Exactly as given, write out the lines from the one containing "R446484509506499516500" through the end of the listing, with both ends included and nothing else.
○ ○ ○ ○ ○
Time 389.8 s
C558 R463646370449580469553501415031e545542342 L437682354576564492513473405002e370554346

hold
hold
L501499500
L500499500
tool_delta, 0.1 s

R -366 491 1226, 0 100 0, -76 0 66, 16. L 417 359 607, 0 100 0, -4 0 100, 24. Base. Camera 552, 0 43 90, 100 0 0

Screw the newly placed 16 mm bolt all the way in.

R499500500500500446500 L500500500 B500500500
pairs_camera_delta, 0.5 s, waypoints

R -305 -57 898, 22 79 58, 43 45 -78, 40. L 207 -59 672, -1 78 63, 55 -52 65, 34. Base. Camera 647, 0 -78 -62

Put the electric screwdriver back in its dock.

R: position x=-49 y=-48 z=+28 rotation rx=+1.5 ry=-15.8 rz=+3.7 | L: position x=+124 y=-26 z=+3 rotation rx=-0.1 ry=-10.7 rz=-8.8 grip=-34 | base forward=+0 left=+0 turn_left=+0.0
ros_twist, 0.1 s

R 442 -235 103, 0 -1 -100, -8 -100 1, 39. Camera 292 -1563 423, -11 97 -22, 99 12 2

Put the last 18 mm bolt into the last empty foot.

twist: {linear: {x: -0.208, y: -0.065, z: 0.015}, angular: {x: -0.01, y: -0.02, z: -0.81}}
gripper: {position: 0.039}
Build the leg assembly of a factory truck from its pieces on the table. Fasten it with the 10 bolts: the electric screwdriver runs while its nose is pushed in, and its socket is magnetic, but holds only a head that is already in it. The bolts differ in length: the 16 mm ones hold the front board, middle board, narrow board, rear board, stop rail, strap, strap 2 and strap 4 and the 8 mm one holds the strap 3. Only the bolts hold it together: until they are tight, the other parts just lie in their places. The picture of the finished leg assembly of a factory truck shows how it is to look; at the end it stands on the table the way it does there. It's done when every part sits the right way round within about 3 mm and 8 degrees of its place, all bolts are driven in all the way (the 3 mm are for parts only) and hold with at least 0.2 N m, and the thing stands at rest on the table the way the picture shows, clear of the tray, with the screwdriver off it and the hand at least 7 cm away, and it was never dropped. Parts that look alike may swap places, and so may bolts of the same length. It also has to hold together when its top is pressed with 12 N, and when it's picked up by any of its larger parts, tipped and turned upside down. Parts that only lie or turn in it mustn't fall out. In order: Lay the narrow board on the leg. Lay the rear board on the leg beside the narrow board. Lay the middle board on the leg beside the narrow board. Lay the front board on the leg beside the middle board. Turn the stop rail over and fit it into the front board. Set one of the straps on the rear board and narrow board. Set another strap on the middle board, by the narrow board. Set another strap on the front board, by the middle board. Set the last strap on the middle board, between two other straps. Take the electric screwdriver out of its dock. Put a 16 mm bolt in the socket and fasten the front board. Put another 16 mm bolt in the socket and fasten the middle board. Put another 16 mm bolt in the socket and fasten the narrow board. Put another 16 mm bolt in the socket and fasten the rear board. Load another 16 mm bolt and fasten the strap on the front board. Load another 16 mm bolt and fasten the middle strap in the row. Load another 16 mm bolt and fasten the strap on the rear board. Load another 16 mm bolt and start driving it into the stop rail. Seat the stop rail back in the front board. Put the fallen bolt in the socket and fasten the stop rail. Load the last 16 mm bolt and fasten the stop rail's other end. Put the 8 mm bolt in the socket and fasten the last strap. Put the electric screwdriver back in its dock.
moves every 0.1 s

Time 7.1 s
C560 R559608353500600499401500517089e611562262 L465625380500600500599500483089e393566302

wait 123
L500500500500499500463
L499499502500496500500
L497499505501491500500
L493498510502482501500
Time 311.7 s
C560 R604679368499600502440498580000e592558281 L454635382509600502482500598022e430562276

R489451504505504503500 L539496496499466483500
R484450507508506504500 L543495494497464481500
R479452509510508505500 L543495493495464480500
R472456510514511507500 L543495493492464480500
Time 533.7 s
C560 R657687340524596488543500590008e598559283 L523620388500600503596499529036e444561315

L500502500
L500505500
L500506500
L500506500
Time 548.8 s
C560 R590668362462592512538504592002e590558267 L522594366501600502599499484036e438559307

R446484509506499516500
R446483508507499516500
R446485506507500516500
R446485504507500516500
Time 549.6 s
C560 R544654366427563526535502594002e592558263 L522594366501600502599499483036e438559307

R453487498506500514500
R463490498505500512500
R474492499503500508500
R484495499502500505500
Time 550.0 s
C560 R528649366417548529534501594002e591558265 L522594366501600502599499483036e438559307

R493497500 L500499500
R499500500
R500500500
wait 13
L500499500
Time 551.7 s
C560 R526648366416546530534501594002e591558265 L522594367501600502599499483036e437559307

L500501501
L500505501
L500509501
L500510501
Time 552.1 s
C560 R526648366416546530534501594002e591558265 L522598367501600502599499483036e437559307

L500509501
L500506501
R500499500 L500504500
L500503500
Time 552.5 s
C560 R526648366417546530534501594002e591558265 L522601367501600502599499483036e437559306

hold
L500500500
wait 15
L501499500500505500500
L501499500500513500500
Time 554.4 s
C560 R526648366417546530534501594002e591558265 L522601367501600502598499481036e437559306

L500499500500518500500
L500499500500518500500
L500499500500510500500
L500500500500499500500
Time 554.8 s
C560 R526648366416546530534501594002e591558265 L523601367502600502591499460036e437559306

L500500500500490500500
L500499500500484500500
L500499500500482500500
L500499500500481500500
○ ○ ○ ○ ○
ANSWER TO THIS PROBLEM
R446484509506499516500
R446483508507499516500
R446485506507500516500
R446485504507500516500
Time 549.6 s
C560 R544654366427563526535502594002e592558263 L522594366501600502599499483036e438559307

R453487498506500514500
R463490498505500512500
R474492499503500508500
R484495499502500505500
Time 550.0 s
C560 R528649366417548529534501594002e591558265 L522594366501600502599499483036e438559307

R493497500 L500499500
R499500500
R500500500
wait 13
L500499500
Time 551.7 s
C560 R526648366416546530534501594002e591558265 L522594367501600502599499483036e437559307

L500501501
L500505501
L500509501
L500510501
Time 552.1 s
C560 R526648366416546530534501594002e591558265 L522598367501600502599499483036e437559307

L500509501
L500506501
R500499500 L500504500
L500503500
Time 552.5 s
C560 R526648366417546530534501594002e591558265 L522601367501600502599499483036e437559306

hold
L500500500
wait 15
L501499500500505500500
L501499500500513500500
Time 554.4 s
C560 R526648366417546530534501594002e591558265 L522601367501600502598499481036e437559306

L500499500500518500500
L500499500500518500500
L500499500500510500500
L500500500500499500500
Time 554.8 s
C560 R526648366416546530534501594002e591558265 L523601367502600502591499460036e437559306

L500500500500490500500
L500499500500484500500
L500499500500482500500
L500499500500481500500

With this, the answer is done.